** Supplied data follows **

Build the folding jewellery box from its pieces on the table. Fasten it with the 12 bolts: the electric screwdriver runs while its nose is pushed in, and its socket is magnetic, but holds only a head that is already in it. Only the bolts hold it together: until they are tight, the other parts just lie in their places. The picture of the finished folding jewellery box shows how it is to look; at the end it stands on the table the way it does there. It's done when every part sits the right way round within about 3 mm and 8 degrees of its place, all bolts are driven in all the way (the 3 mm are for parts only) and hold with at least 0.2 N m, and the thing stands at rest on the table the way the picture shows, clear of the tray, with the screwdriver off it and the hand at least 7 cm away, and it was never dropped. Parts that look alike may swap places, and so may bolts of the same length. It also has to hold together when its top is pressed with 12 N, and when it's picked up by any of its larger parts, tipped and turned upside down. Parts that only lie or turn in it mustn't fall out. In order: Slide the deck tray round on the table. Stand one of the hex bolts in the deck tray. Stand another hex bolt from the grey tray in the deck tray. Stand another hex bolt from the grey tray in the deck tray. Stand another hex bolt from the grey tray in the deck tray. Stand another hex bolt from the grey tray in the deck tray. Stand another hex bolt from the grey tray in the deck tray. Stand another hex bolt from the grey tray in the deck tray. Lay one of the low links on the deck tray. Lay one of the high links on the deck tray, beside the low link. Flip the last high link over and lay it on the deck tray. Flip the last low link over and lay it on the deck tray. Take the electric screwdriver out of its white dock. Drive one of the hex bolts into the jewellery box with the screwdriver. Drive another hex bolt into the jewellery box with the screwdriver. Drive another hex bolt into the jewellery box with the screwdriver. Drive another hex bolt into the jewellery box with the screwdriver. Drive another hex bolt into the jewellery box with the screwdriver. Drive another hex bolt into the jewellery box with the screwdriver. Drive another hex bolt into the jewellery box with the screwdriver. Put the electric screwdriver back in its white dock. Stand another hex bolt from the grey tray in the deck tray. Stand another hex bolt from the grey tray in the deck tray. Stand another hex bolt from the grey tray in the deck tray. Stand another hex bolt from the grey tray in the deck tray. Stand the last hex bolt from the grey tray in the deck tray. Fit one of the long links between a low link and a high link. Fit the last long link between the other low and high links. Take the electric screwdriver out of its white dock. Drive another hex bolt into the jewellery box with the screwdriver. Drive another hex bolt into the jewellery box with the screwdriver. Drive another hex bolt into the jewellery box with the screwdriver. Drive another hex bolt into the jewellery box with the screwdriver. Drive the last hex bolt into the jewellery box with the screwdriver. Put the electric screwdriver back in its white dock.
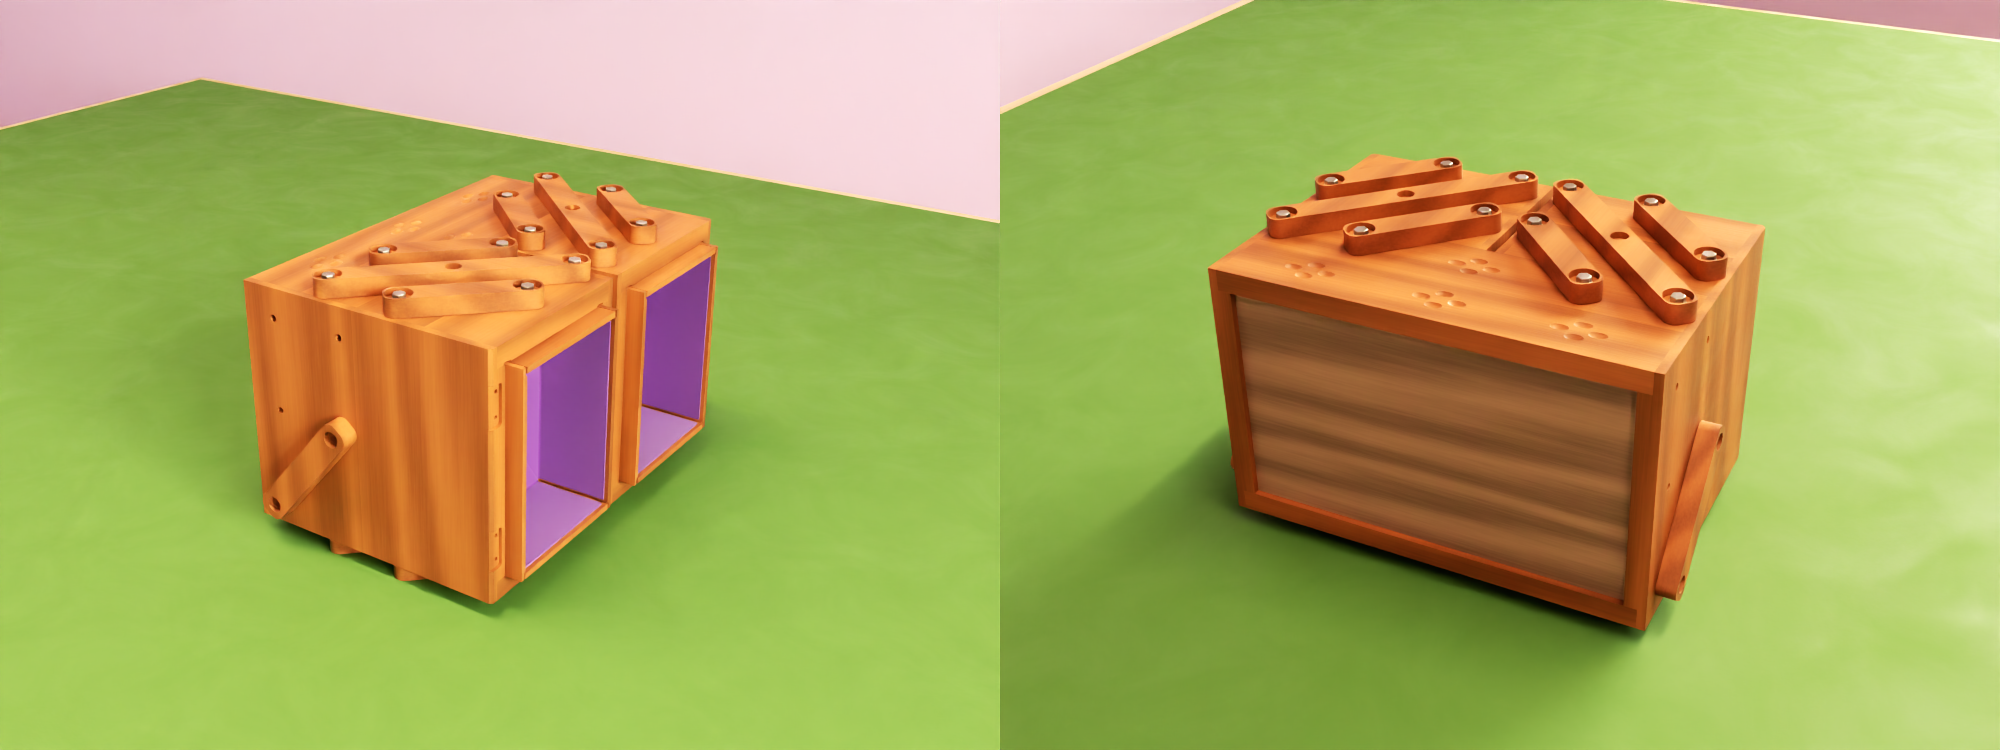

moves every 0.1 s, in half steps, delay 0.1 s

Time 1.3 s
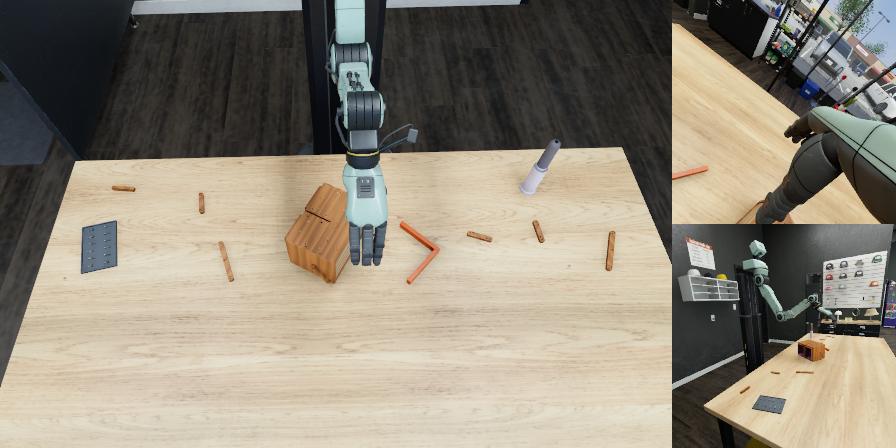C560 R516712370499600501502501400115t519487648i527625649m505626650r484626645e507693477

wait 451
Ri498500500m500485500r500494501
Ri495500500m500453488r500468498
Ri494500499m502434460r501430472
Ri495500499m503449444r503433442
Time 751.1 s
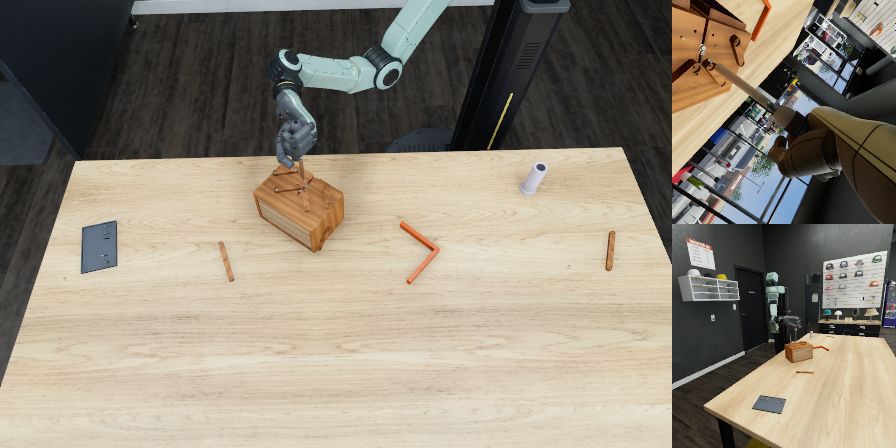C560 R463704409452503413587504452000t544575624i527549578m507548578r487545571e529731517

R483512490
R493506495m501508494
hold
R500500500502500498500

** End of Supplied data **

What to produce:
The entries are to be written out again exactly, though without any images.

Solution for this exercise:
Build the folding jewellery box from its pieces on the table. Fasten it with the 12 bolts: the electric screwdriver runs while its nose is pushed in, and its socket is magnetic, but holds only a head that is already in it. Only the bolts hold it together: until they are tight, the other parts just lie in their places. The picture of the finished folding jewellery box shows how it is to look; at the end it stands on the table the way it does there. It's done when every part sits the right way round within about 3 mm and 8 degrees of its place, all bolts are driven in all the way (the 3 mm are for parts only) and hold with at least 0.2 N m, and the thing stands at rest on the table the way the picture shows, clear of the tray, with the screwdriver off it and the hand at least 7 cm away, and it was never dropped. Parts that look alike may swap places, and so may bolts of the same length. It also has to hold together when its top is pressed with 12 N, and when it's picked up by any of its larger parts, tipped and turned upside down. Parts that only lie or turn in it mustn't fall out. In order: Slide the deck tray round on the table. Stand one of the hex bolts in the deck tray. Stand another hex bolt from the grey tray in the deck tray. Stand another hex bolt from the grey tray in the deck tray. Stand another hex bolt from the grey tray in the deck tray. Stand another hex bolt from the grey tray in the deck tray. Stand another hex bolt from the grey tray in the deck tray. Stand another hex bolt from the grey tray in the deck tray. Lay one of the low links on the deck tray. Lay one of the high links on the deck tray, beside the low link. Flip the last high link over and lay it on the deck tray. Flip the last low link over and lay it on the deck tray. Take the electric screwdriver out of its white dock. Drive one of the hex bolts into the jewellery box with the screwdriver. Drive another hex bolt into the jewellery box with the screwdriver. Drive another hex bolt into the jewellery box with the screwdriver. Drive another hex bolt into the jewellery box with the screwdriver. Drive another hex bolt into the jewellery box with the screwdriver. Drive another hex bolt into the jewellery box with the screwdriver. Drive another hex bolt into the jewellery box with the screwdriver. Put the electric screwdriver back in its white dock. Stand another hex bolt from the grey tray in the deck tray. Stand another hex bolt from the grey tray in the deck tray. Stand another hex bolt from the grey tray in the deck tray. Stand another hex bolt from the grey tray in the deck tray. Stand the last hex bolt from the grey tray in the deck tray. Fit one of the long links between a low link and a high link. Fit the last long link between the other low and high links. Take the electric screwdriver out of its white dock. Drive another hex bolt into the jewellery box with the screwdriver. Drive another hex bolt into the jewellery box with the screwdriver. Drive another hex bolt into the jewellery box with the screwdriver. Drive another hex bolt into the jewellery box with the screwdriver. Drive the last hex bolt into the jewellery box with the screwdriver. Put the electric screwdriver back in its white dock.

moves every 0.1 s, in half steps, delay 0.1 s

Time 1.3 s
C560 R516712370499600501502501400115t519487648i527625649m505626650r484626645e507693477

wait 451
Ri498500500m500485500r500494501
Ri495500500m500453488r500468498
Ri494500499m502434460r501430472
Ri495500499m503449444r503433442
Time 751.1 s
C560 R463704409452503413587504452000t544575624i527549578m507548578r487545571e529731517

R483512490
R493506495m501508494
hold
R500500500502500498500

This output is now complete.